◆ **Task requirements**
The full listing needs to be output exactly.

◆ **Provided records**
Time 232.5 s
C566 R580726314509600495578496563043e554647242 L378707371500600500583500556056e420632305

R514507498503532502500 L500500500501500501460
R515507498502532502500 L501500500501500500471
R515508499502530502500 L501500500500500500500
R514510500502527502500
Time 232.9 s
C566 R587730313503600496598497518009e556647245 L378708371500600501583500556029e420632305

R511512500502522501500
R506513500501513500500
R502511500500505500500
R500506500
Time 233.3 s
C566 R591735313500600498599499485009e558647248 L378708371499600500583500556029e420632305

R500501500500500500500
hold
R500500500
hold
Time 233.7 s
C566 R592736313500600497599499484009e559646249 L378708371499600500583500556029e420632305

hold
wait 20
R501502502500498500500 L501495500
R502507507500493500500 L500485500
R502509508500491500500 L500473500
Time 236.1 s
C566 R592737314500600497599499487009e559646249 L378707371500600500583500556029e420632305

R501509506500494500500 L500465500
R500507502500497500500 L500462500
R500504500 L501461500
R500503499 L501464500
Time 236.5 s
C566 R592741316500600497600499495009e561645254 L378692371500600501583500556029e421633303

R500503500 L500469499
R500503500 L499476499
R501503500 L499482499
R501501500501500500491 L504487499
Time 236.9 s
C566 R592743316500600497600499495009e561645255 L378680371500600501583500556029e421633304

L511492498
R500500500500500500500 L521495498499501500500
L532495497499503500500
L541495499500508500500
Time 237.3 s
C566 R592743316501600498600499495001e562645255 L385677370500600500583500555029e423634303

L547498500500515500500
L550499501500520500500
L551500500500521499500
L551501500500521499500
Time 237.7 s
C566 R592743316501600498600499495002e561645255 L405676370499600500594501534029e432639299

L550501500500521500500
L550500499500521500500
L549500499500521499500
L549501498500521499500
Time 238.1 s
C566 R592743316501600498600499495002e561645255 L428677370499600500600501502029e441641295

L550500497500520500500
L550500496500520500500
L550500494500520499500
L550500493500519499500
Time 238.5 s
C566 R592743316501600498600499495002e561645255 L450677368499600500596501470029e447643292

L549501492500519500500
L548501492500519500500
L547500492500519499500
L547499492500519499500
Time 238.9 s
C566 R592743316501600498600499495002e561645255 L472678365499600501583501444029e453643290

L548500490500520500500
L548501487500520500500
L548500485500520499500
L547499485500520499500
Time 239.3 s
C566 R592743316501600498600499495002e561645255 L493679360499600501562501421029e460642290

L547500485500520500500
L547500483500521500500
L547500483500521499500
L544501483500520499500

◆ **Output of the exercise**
Time 232.5 s
C566 R580726314509600495578496563043e554647242 L378707371500600500583500556056e420632305

R514507498503532502500 L500500500501500501460
R515507498502532502500 L501500500501500500471
R515508499502530502500 L501500500500500500500
R514510500502527502500
Time 232.9 s
C566 R587730313503600496598497518009e556647245 L378708371500600501583500556029e420632305

R511512500502522501500
R506513500501513500500
R502511500500505500500
R500506500
Time 233.3 s
C566 R591735313500600498599499485009e558647248 L378708371499600500583500556029e420632305

R500501500500500500500
hold
R500500500
hold
Time 233.7 s
C566 R592736313500600497599499484009e559646249 L378708371499600500583500556029e420632305

hold
wait 20
R501502502500498500500 L501495500
R502507507500493500500 L500485500
R502509508500491500500 L500473500
Time 236.1 s
C566 R592737314500600497599499487009e559646249 L378707371500600500583500556029e420632305

R501509506500494500500 L500465500
R500507502500497500500 L500462500
R500504500 L501461500
R500503499 L501464500
Time 236.5 s
C566 R592741316500600497600499495009e561645254 L378692371500600501583500556029e421633303

R500503500 L500469499
R500503500 L499476499
R501503500 L499482499
R501501500501500500491 L504487499
Time 236.9 s
C566 R592743316500600497600499495009e561645255 L378680371500600501583500556029e421633304

L511492498
R500500500500500500500 L521495498499501500500
L532495497499503500500
L541495499500508500500
Time 237.3 s
C566 R592743316501600498600499495001e562645255 L385677370500600500583500555029e423634303

L547498500500515500500
L550499501500520500500
L551500500500521499500
L551501500500521499500
Time 237.7 s
C566 R592743316501600498600499495002e561645255 L405676370499600500594501534029e432639299

L550501500500521500500
L550500499500521500500
L549500499500521499500
L549501498500521499500
Time 238.1 s
C566 R592743316501600498600499495002e561645255 L428677370499600500600501502029e441641295

L550500497500520500500
L550500496500520500500
L550500494500520499500
L550500493500519499500
Time 238.5 s
C566 R592743316501600498600499495002e561645255 L450677368499600500596501470029e447643292

L549501492500519500500
L548501492500519500500
L547500492500519499500
L547499492500519499500
Time 238.9 s
C566 R592743316501600498600499495002e561645255 L472678365499600501583501444029e453643290

L548500490500520500500
L548501487500520500500
L548500485500520499500
L547499485500520499500
Time 239.3 s
C566 R592743316501600498600499495002e561645255 L493679360499600501562501421029e460642290

L547500485500520500500
L547500483500521500500
L547500483500521499500
L544501483500520499500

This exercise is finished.